Comment 7 Leif Halvard Silli 2011-06-02 00:01:09 UTC

(In reply to comment #6)
> (In reply to comment #4)

> To verity that validators perform normalization, paste
> this code into Validator.nu or Validator.w3.org [crossing the fingers that
> neither Bugzilla or anything normalize anything]:

Unfortunately (or, perhaps fortunately!), those @id value were normalized - so you must find a way yourself to test it.

Comment 8 Leif Halvard Silli 2011-06-02 01:24:56 UTC

(In reply to comment #6)
> (In reply to comment #4)

> NO! Validator.nu and Validator.w3.org do not behave like that - they perform
> unicode normalization. To verity that validators perform normalization, paste
> this code into Validator.nu or Validator.w3.org

UPATE: It turns out that it is *Webkit* based browsers who perform the NFC normalization when the form is submitted, resulting in a different validation result compared to when using Opera, IE or Firefox.
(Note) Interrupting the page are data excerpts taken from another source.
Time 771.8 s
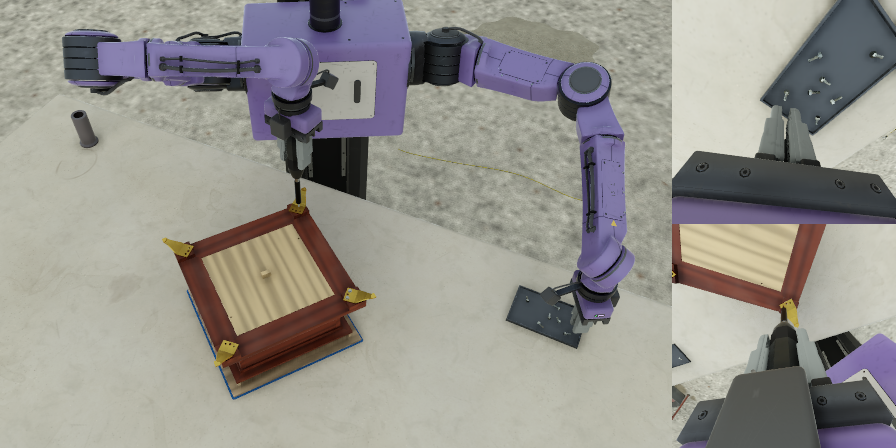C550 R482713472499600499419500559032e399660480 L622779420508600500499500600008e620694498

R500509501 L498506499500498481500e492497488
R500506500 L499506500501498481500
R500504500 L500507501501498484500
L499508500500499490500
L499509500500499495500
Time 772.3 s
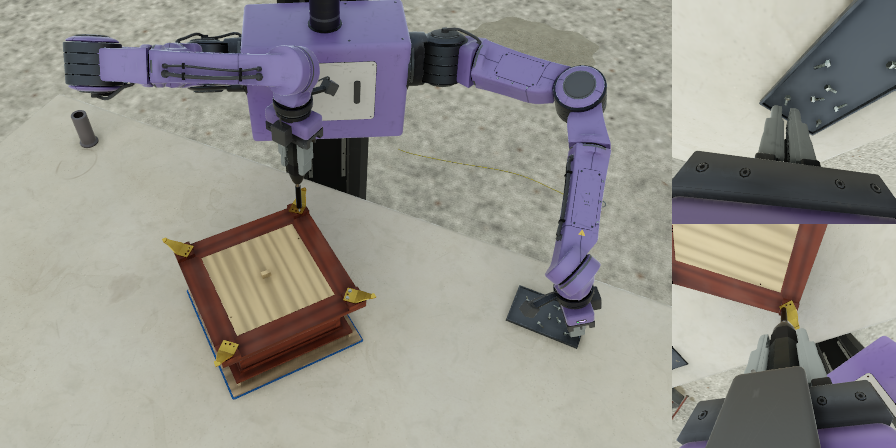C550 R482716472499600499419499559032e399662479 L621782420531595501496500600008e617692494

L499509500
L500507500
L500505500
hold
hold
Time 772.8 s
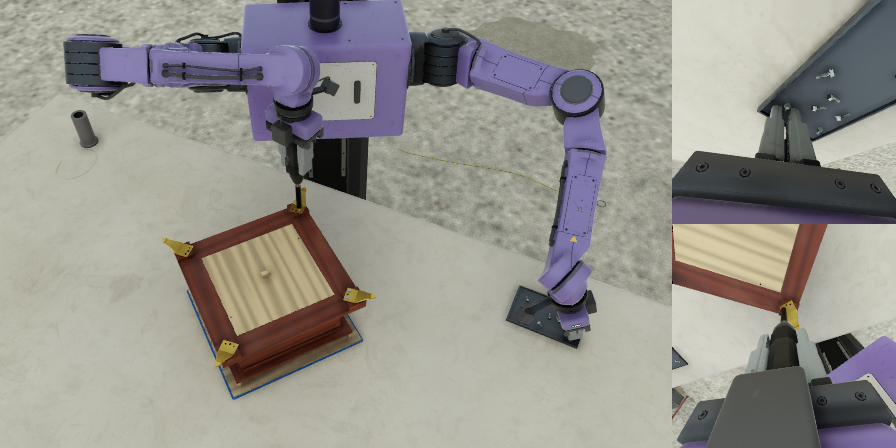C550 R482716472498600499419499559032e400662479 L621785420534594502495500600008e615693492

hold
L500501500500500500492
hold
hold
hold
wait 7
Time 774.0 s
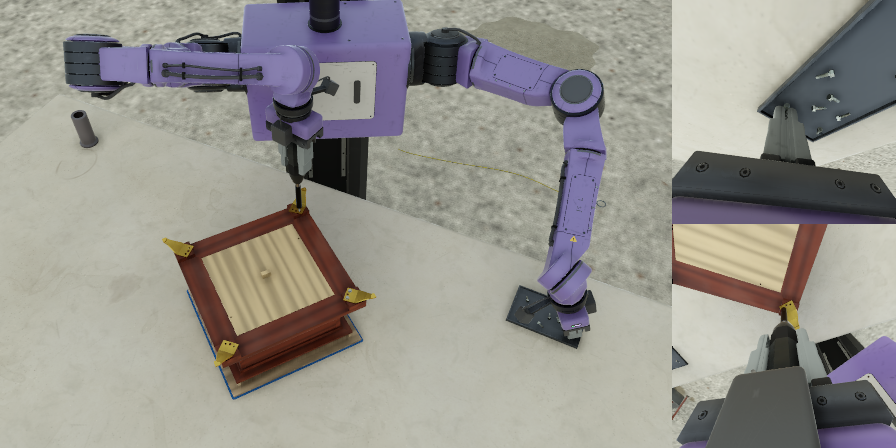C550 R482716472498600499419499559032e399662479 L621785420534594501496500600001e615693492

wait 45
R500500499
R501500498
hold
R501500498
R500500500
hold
For the latter browsers, then validator.nu consider
"<p id="a&#778;">NFD<p id="å">NFC"
as valid, because they use different normalizations.

Comment 9 Aryeh Gregor 2011-06-02 22:31:27 UTC

(In reply to comment #5)
> Also, please say "Unicode code point" rather than only "code point".
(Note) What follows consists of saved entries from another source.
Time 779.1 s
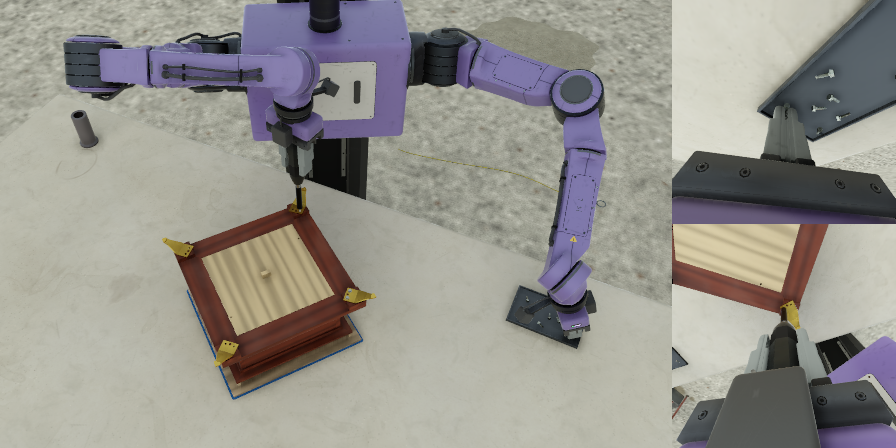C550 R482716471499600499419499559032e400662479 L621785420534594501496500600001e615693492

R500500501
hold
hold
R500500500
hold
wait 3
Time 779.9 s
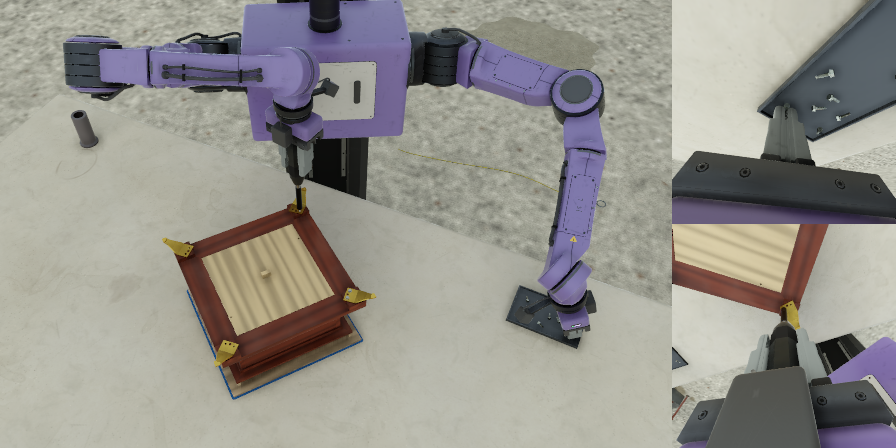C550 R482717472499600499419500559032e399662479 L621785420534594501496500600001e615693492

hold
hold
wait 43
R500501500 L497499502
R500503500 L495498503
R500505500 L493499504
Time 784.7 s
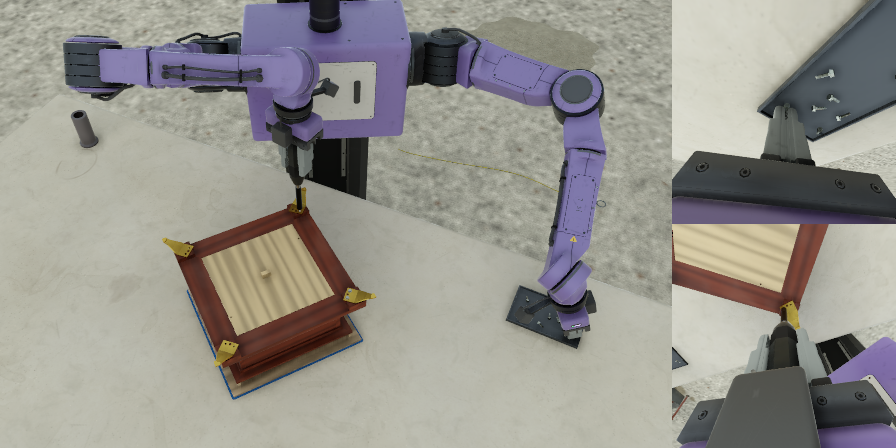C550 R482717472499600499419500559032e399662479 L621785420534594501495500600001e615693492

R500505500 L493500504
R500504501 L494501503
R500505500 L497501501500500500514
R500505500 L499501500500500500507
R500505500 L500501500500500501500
It should really say "code unit", since the strings might not be valid UTF-16.

Comment 10 Leif Halvard Silli 2011-06-03 00:18:22 UTC

(In reply to comment #9)
> (In reply to comment #5)
> > Also, please say "Unicode code point" rather than only "code point".
> 
> It should really say "code unit", since the strings might not be valid UTF-16.
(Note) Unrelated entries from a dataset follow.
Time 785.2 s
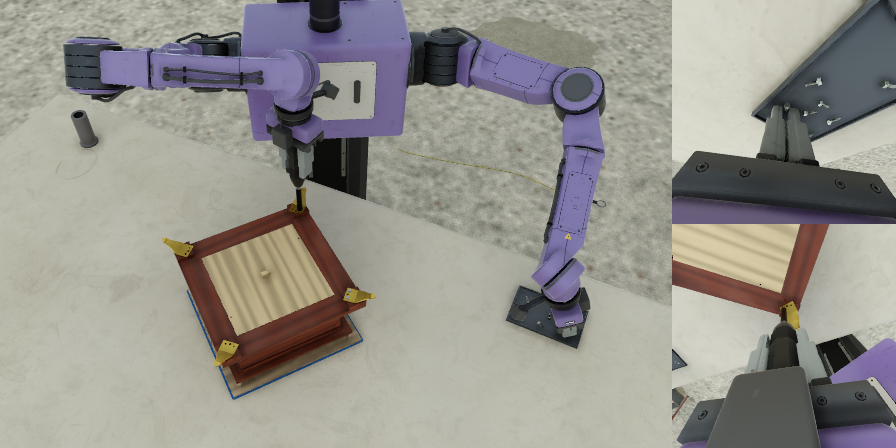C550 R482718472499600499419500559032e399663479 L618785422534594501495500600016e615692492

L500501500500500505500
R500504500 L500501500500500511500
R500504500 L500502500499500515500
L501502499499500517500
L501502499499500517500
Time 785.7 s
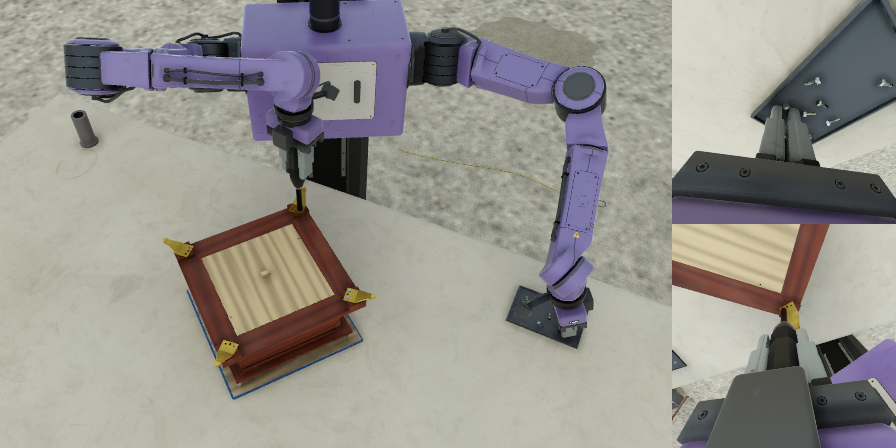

And where in the spec is that term used and/or explained?

Otherwise, I disagree: Error handling should not be part of the definition. 'Unicode code point' and "code point" are used many places in the spec. If it is necessary to point out to to handle particular malformed identifiers, then that should be done separately from the definition.

Comment 11 Aryeh Gregor 2011-06-03 22:19:11 UTC

What I mean is that in JavaScript and in the DOM, strings are really arrays of 16-bit integers that may or may not be UTF-16, so it doesn't usually make sense to talk about "characters".  Everything deals with 16-bit integers, which are usually interpreted as Unicode characters.  So the spec needs to be clear about that and not talk about DOMStrings as though they necessarily consist of characters.

Comment 12 Leif Halvard Silli 2011-06-04 00:28:28 UTC

(In reply to comment #11)

I'm guessing: You are pointing out that the UTF-16 representations in the DOM can be invalid - per the UTF-16 definition. In much the same way that a UTF-8 file can also be invalid.

A parser must probably be prepared to handle  "UTF-16 artefacts". But if you are not satisfied with what HTML5 offers in that regard, then   that belongs in another bug, IMO. Also, it sounds as if you want to change HTML5's wording not only in the @id definition but also for domstring definitions etc.

The id@ attribute section is also present in the 'HTML5 edition for Web authors'.  And authors do not need to learn that the identifier will work even if it contains artefacts that do not belong in the encoding.  

What authors need to be made aware of are gotchas: that lowercase and uppercase are not treated as equal, and whether decomposed characters are trated as equal to composed characters.

(Though, if it s possible to explain to authors "artefacts" can also cause an identifier to be treated as unique, then, that is probably OK.)

Comment 13 Michael[tm] Smith 2011-08-04 05:35:02 UTC

mass-move component to LC1

Comment 14 Ian 'Hixie' Hickson 2011-12-02 18:07:28 UTC

EDITOR'S RESPONSE: This is an Editor's Response to your comment. If you are satisfied with this response, please change the state of this bug to CLOSED. If you have additional information and would like the editor to reconsider, please reopen this bug. If you would like to escalate the issue to the full HTML Working Group, please add the TrackerRequest keyword to this bug, and suggest title and text for the tracker issue; or you may create a tracker issue yourself, if you are able to do so. For more details, see this document:
   http://dev.w3.org/html5/decision-policy/decision-policy.html

Status: Rejected
Change Description: no spec change
Rationale: IDness is now in DOM Core.